The Monitor (Kampala)

Kenya: Kibaki Names Odinga Prime Minister in Large New Cabinet

14 April 2008


Nairobi — It's a deal.

President Mwai Kibaki named rival Raila Odinga as prime minister yesterday, implementing a power-sharing deal after protracted negotiations over the agreement they signed more than a month ago.

Mr Kibaki named a 40-member power-sharing cabinet ending weeks of deadlock that threatened the country's economic recovery after a deadly post-election crisis.

Mr Kibaki had on Saturday reached a deal in a secret meeting with his political rival Raila Omolo Odinga, whom he confirmed as prime minister to head the cabinet.

"I am today announcing the cabinet of the grand coalition government," Mr Kibaki said in a live televised speech alongside Mr Odinga.

"I want to thank you, my fellow Kenyans, for your tolerance and patience during this period... I'll do everything possible to ensure that our country Kenya is steered along the path of peace, unity and stability."

The naming of a coalition cabinet is central to a deal ending the east African nation's post-election crisis. At least 1,500 people died and about half a million displaced across the country of 36 million between January and February in what became the country's bloodiest episode independence in 1963. Many thousands have yet to return to their homes.

"Let us all work, and God will bless us, I am sure," said Mr Kibaki after naming the cabinet. Finance Minister Amos Kimunya retained his position in the new cabinet.

Mr Kibaki also named Mr Musalia Mudavadi, Mr Odinga's number two in the Orange Democratic Movement as deputy prime minister. Also named as a deputy prime minister is Uhuru Kenyatta, an ally of Mr Kibaki and a son of Kenya's independence hero and first president Jomo Kenyatta.

The Cabinet posts are divided equally between Mr Kibaki's Party of National Unity (PNU) and allied parties, and the ODM, which is one of the key provisions in the power-sharing deal the President and Mr Odinga signed on February 28.

Mr Kibaki and Mr Odinga had said they would announce a new Cabinet on April 6, but they did not do so after failing to reach agreement on how to divide the cabinet.
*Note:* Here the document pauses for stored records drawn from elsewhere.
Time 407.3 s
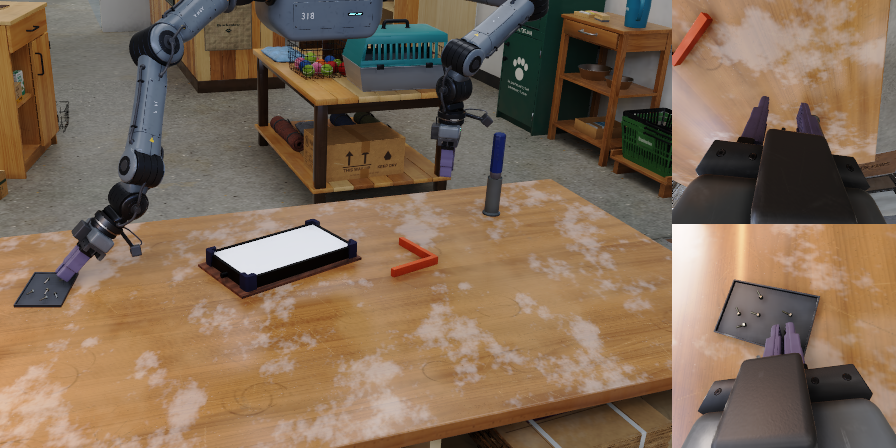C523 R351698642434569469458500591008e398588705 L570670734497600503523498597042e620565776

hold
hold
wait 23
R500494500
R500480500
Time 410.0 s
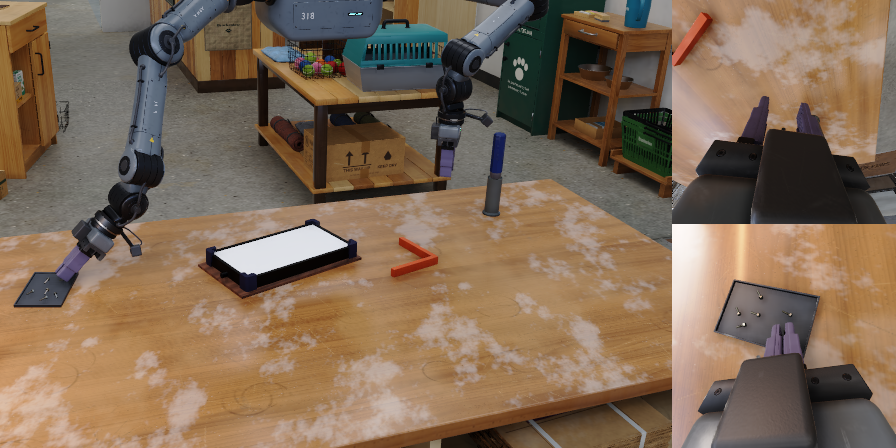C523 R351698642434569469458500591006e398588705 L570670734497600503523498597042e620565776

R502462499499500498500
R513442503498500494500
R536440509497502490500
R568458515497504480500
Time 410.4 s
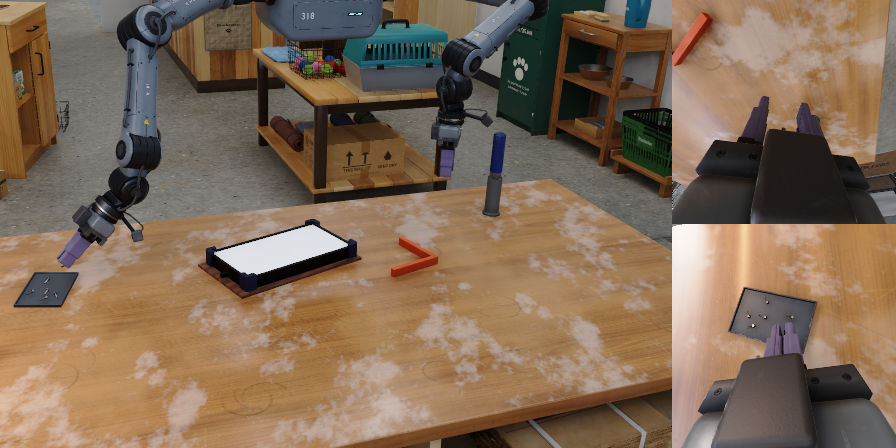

Odinga's ODM party had suspended talks with Mr Kibaki on Tuesday, saying the President must first dissolve the Cabinet that existed then and share the posts equally.

They were expected to announce a new coalition government once Parliament passed laws to legalise the power-sharing deal in March.

But the rivals did not work out how to implement the accord, with both sides trying to secure the most powerful positions in a new cabinet.

Violence exploded after Mr Odinga accused Mr Kibaki, Kenya's longest-serving politician, of rigging his re-election at the December 27, 2007 vote that was Kenya's closest-ever presidential poll.

The electoral fight degenerated into ethnic killings and riots that shattered Kenya's image as a stable tourism and trade hub, with one of sub-Saharan Africa's most promising economies.

Mr Kibaki and Mr Odinga agreed in February to share power after weeks of deadly violence.

But they had to work out how to implement the accord, with both sides trying to secure the most powerful positions in a new cabinet.